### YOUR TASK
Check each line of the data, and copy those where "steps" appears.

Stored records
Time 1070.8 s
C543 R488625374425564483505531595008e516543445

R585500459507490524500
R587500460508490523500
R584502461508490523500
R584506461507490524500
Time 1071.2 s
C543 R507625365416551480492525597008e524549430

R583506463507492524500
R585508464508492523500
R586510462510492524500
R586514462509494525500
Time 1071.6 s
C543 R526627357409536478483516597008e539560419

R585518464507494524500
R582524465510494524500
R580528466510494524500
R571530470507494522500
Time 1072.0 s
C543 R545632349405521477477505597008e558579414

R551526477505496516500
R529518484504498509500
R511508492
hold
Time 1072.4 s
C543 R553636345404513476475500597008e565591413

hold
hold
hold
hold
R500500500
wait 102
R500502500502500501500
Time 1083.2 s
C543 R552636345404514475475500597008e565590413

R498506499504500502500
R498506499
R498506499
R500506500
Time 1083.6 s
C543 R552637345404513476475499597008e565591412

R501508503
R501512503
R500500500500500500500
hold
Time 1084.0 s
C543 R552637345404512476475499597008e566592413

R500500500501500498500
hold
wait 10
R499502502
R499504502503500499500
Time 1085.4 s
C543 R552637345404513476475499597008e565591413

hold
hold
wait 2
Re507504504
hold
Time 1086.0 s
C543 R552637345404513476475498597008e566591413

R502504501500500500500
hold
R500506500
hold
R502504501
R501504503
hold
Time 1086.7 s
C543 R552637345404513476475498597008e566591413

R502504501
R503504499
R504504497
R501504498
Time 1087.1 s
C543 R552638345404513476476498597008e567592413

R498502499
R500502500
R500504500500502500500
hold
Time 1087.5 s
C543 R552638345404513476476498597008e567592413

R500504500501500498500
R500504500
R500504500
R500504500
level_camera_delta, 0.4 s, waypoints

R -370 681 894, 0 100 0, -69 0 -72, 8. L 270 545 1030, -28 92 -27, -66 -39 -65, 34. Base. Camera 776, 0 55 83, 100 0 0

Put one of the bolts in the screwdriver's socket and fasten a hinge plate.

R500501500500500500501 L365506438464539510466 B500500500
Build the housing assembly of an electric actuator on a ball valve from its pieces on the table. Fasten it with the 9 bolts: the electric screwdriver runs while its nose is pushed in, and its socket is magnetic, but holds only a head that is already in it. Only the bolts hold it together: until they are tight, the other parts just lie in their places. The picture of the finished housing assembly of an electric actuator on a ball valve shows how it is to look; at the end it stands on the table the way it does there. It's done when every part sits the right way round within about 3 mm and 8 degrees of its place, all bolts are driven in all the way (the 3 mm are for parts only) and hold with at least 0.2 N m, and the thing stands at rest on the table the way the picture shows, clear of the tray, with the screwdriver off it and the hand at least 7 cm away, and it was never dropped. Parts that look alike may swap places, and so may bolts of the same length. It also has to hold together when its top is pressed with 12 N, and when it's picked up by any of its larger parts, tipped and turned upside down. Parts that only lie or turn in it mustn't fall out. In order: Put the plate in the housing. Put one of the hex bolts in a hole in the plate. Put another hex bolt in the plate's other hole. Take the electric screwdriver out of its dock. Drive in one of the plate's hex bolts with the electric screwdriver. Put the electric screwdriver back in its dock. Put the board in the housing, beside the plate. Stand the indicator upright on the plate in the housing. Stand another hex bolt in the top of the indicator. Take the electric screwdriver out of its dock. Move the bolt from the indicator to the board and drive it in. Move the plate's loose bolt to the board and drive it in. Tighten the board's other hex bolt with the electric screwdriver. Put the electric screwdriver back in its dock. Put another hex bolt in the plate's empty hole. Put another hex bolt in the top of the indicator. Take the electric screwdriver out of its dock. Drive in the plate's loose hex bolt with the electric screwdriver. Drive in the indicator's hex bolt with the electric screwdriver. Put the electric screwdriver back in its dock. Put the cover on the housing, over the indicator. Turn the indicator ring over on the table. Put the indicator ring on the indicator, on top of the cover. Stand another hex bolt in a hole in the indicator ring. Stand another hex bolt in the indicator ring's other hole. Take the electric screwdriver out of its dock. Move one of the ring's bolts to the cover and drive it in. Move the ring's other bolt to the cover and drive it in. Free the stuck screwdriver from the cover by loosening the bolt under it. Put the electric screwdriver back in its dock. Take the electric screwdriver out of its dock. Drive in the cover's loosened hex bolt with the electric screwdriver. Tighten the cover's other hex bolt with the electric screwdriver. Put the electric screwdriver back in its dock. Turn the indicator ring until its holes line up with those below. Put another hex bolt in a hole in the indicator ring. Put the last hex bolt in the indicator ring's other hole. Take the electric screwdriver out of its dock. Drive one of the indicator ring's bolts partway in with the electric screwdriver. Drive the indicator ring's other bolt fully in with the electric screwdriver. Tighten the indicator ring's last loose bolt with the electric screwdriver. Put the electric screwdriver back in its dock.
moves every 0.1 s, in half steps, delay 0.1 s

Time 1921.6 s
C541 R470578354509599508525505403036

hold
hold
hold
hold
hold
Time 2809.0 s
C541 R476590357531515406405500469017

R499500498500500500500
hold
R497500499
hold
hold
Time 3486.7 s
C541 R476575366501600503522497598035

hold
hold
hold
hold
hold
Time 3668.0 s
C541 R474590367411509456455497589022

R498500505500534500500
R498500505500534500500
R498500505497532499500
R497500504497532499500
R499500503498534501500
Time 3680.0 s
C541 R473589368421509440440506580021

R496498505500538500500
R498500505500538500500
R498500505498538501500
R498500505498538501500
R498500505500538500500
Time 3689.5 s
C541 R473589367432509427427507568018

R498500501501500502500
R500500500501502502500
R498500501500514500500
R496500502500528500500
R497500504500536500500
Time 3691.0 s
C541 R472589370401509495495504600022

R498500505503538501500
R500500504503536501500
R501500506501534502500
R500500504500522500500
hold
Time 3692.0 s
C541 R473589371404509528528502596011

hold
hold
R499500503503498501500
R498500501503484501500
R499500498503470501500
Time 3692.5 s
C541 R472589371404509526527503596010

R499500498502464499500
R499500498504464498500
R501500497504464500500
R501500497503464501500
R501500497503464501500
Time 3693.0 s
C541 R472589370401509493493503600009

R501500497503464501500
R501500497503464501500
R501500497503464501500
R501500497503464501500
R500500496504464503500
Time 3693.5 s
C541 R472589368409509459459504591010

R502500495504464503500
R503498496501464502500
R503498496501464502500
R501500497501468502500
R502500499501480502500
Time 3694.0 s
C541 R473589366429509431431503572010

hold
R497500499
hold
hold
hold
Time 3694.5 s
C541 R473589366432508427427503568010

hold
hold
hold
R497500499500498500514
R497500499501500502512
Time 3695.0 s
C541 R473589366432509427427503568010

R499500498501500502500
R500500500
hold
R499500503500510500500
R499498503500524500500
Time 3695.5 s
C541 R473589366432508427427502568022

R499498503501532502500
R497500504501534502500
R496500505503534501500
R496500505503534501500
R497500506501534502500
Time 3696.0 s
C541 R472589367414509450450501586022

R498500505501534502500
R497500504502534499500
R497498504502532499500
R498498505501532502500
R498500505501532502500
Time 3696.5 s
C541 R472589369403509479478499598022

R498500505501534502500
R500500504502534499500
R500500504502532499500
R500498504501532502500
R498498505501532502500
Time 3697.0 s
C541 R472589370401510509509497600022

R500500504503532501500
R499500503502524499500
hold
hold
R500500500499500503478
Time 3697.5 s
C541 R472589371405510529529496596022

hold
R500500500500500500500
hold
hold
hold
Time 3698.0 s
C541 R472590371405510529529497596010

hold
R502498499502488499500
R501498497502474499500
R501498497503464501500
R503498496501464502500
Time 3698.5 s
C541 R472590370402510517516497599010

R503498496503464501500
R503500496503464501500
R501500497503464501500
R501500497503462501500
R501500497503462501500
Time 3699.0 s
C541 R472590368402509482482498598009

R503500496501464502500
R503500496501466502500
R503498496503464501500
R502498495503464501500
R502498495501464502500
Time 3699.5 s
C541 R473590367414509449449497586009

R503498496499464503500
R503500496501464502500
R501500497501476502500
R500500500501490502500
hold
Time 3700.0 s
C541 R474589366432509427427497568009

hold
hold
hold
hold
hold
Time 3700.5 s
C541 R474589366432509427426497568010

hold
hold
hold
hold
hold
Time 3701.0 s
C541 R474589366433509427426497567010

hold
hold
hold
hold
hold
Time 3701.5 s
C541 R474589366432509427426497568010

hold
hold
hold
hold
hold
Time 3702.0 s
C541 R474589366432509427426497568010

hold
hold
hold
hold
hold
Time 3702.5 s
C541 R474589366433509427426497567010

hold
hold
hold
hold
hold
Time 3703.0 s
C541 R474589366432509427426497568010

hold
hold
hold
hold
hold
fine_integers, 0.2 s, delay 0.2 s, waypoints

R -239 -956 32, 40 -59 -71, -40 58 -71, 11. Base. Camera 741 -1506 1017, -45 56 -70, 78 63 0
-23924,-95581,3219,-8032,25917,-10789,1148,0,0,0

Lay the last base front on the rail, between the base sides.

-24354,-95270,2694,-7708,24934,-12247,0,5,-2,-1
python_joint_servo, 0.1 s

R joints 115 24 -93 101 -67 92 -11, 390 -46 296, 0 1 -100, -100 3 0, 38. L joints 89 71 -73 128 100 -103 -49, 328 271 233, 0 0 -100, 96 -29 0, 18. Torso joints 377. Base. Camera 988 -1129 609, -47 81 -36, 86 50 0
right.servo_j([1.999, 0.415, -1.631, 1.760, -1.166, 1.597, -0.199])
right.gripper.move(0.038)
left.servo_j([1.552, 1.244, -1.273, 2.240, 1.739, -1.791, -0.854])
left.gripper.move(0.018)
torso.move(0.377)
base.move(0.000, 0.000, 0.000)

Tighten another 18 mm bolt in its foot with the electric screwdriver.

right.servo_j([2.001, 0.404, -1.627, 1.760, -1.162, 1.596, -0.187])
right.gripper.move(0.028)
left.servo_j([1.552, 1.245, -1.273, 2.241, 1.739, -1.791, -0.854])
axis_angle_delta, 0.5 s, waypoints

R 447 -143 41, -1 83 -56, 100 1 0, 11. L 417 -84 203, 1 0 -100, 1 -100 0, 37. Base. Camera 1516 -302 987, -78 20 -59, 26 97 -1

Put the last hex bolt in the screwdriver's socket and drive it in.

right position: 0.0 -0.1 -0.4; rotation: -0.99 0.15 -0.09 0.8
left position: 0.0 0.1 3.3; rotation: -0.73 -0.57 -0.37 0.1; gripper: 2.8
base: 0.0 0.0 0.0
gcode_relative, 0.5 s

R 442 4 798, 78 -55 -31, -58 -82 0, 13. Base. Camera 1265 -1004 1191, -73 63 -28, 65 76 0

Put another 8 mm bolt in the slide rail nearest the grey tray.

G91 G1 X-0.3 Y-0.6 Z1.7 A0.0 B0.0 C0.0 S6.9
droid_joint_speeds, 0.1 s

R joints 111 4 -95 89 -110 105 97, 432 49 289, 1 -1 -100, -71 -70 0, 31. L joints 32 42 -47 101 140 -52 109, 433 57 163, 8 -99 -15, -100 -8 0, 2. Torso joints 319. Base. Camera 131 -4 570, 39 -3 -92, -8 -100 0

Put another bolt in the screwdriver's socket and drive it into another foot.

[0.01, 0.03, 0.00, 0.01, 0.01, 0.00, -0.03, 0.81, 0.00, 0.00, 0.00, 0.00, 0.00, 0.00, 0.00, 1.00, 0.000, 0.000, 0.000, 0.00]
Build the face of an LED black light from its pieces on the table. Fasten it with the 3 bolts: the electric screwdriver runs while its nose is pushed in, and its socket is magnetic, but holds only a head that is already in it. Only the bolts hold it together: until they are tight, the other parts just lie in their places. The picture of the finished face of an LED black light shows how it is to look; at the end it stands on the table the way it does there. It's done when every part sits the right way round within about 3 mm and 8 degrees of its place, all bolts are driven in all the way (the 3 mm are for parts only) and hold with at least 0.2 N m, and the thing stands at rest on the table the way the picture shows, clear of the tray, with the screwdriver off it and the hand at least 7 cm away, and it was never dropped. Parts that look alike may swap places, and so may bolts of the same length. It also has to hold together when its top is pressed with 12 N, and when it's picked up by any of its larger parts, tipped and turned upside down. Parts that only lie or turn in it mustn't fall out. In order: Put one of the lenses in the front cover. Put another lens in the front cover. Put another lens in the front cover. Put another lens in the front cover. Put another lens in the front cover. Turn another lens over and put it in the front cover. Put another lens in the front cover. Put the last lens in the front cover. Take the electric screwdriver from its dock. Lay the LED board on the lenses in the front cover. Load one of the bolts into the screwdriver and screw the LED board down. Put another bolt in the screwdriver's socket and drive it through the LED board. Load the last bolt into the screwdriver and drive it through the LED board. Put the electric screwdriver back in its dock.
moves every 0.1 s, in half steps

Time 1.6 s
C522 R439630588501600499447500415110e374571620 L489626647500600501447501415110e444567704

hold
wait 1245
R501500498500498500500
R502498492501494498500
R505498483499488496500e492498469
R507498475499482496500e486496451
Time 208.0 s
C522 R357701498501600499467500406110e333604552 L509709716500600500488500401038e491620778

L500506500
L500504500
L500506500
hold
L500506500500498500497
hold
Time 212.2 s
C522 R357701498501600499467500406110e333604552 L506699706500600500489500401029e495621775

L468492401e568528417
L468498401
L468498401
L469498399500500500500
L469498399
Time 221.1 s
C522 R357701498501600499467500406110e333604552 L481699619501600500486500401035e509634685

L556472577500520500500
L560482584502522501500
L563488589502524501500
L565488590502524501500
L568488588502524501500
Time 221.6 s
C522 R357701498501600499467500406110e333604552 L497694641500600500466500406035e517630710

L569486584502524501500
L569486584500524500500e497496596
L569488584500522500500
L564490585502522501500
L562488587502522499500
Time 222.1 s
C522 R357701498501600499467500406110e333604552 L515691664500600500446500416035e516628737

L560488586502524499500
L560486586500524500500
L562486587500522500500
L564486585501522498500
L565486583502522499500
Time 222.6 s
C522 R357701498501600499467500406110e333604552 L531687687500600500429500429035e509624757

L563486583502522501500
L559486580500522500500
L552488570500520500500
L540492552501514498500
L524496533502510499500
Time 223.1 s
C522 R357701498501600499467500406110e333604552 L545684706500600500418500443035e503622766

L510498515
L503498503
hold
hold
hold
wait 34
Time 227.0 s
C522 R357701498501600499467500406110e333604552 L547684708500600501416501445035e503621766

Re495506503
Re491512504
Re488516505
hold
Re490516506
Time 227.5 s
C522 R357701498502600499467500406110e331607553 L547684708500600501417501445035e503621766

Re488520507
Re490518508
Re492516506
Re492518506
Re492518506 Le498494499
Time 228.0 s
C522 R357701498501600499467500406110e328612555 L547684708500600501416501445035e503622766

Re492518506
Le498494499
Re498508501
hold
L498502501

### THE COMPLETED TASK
moves every 0.1 s, in half steps, delay 0.1 s
moves every 0.1 s, in half steps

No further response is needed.